Adolescents experiencing school burnout and DSSM are more likely to have both their academic performance and general wellbeing undermined (Gerber et al., 2015; Lehto et al., 2019) or vice versa (Evers et al., 2020). This study was the first to explore the role of physical education to concurrently address the problems of adolescents’ school burnout and DSSM longitudinally. The cross-sectional correlations are consistent with findings of previous studies. The cross-lagged panel analysis revealed more details of longitudinal interactions. Even though the former has suggested that physical activity mitigates the problem of DSSM or school burnout, the latter has not confirmed the suggestion. Interest in physical education may not easily break the bond of the negative factors of school burnout and disturbed sleep related to social media use by adolescents.

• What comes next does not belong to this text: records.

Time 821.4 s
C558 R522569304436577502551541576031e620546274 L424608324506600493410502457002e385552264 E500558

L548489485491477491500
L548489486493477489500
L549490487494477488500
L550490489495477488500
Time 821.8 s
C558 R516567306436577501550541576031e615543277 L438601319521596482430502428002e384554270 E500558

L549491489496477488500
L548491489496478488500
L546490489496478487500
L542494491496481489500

Reflecting on the demands-resources model, interest in physical education failed to function as a resource to balance school burnout and DSSM. Rather, it might be a negative outcome of school burnout. Based on the comparison of the research designs as well as findings in the previous and current studies, schools may have to employ special programmes or actively integrate strategies into physical education to create an effect on releasing students from burnout and disturbed sleep related to social media and phone use. For instance, incorporating self-regulated learning strategies into physical interventions could be effective, as suggested by Kolovelonis et al. (2012).

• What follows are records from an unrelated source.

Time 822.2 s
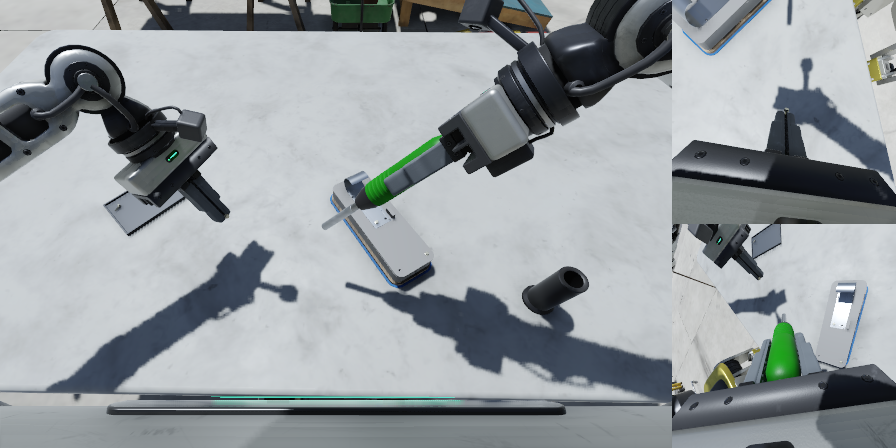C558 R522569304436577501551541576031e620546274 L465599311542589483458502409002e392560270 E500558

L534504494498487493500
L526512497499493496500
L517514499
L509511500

Furthermore, school burnout and DSSM should not be treated solely as outcomes. Burnout contributed to DSSM and could increase demands for adolescents’ learning. Therefore, another approach in addition to interventions in physical education may be to tackle the bond of school burnout and DSSM. Students may be taught how to cope with burnout and avoid phone use and SM message disturbance before bed and during sleep. For example, adolescents may be guided to set personal goals on the outcomes they want to realize, such as the reduction of SM use during the night. Likewise, Abenavoli et al. (2013) found that mindfulness can protect against emotional burnout.

There are a number of limitations to this study, and as such our results should be interpreted with caution. This study had only two waves of data. Longer study periods with additional waves may help gain a better insight into the relationship of these variables. Likewise, future research could adopt wearable devices to measure exercise and sleep variables rather than relying on retrospective self-reported instruments which may be prone to some subjectivity. Moreover, the coefficients on the cross-lagged paths were small. Due to these weak associations, potential mediating and moderating factors may be considered in future studies. The interval between waves may also influence the strength of associations. Finally, a higher percentage of subjects who missed the second survey were males and possessed higher DSSM. Although the overall missing rate was low, it could still create some coverage errors in the results. For example, physical education might have a more definite effect on those who have severe burnout or DSSM. Future studies may investigate this group.